Este martes es de Marte. Valga el juego de palabras para resumir que el planeta rojo se encuentra a su distancia mínima de la Tierra desde el año 2003: 'tan solo' 56,57 millones de kilómetros. En términos galácticos, podríamos decir que Marte está 'al ladito' del planeta azul.

Si el viernes pasado pudimos disfrutar de un espectacular eclipse de la 'luna de sangre', al que se sumó la localización de Marte (que brilló inconfundible en el cielo junto al satélite), los aficionados a la astronomía deberían volver a sacar esta noche sus telescopios.

Marte se encuentra ahora en la mejor posición para observarlo desde hace quince años, por lo que es posible verlo más grande y con mayor claridad. Además, territorios como Sudamérica, Sudáfrica y Australia lo tendrán literalmente encima de sus cabezas.

Según detalla la NASA, el planeta rojo está en oposición al Sol desde el viernes y este martes su diámetro aparente será casi el mayor posible: 24,3 segundos de arco (25,1 sería su máximo).

Así, a través de un telescopio su disco se verá casi tan grande como el de la Luna. Y, aunque no alcanzará el brillo de Venus, si superará en cambio al de Júpiter.

La terraformación, imposible de momento

La "terraformación" es un hipotético proceso que permitiría cambiar las condiciones de un planeta para hacerlo habitable para las especies de la Tierra. Marte sería el candidato más idóneo si no fuera porque carece del dióxido de carbono suficiente. Pero un artículo publicado en Nature Astronomy indica que ese proceso no es "una posibilidad viable con la tecnología actual".

La semana pasada se anunció la existencia de un lago de agua líquida y salada bajo el hielo de su polo sur. Dos expertos de la Universidad de Colorado Burden y la Universidad de Arizona (ambas en EE UU), Bruce Jakosky y Christopher Edwards, han revisado la idea de la terraformación a la luz de los actuales conocimientos sobre Marte.

Entre las posibles ideas, se ha teorizado con liberar a la atmósfera los gases de efectos invernadero almacenados en sus rocas y casquetes polares, para que la atmósfera fuera más densa, el planeta se calentase y así lograr que el agua líquida pudiera permanecer en la superficie. Los investigadores se centraron en el CO2 disponible en el planeta rojo, el único gas de efecto invernadero presente en cantidad suficiente para producir un calentamiento significativo.

Para ello usaron los datos proporcionados por los rovers y sondas espaciales durante los últimos veinte años, relativos al CO2 accesible tanto en la superficie de Marte como en los reservorios subterráneos, así como las continuas emisiones de este gas al espacio.
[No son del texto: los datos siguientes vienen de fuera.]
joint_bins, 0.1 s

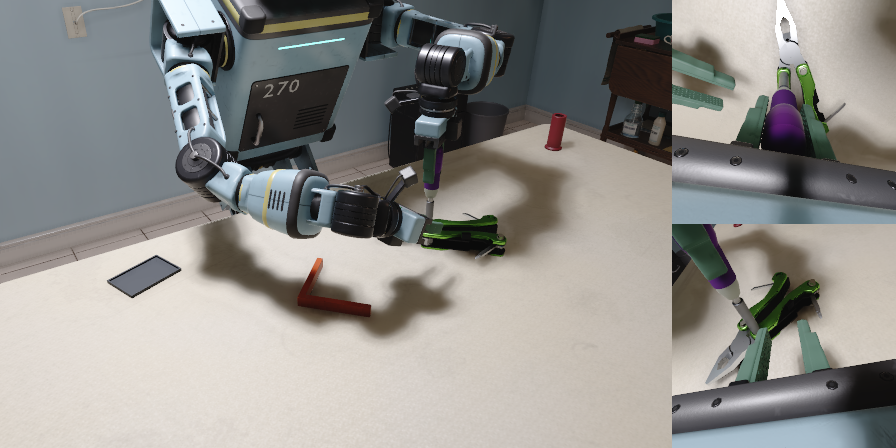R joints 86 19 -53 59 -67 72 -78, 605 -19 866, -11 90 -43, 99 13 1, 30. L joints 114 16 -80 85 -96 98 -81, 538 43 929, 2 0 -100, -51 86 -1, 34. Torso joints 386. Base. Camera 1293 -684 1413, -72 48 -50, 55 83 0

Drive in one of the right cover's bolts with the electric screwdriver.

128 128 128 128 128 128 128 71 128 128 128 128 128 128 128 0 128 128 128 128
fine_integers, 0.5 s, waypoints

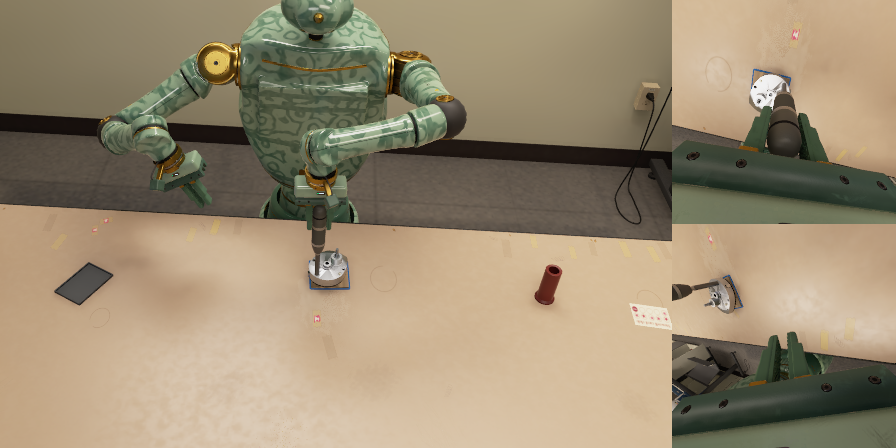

En el mejor de los escenarios, "solo podría triplicar la presión atmosférica de Marte", un quinto del cambio necesario para hacer que fuera habitable, y aumentaría la temperatura en menos de diez grados.

Además, la mayor parte de CO2 presente en los reservorios no puede ser fácilmente movilizado hacia la atmósfera. Así, los autores concluyen que "terraformar Marte usando el CO2 conocido en el planeta necesitaría de tecnologías que están muy por delante de las disponibles actualmente".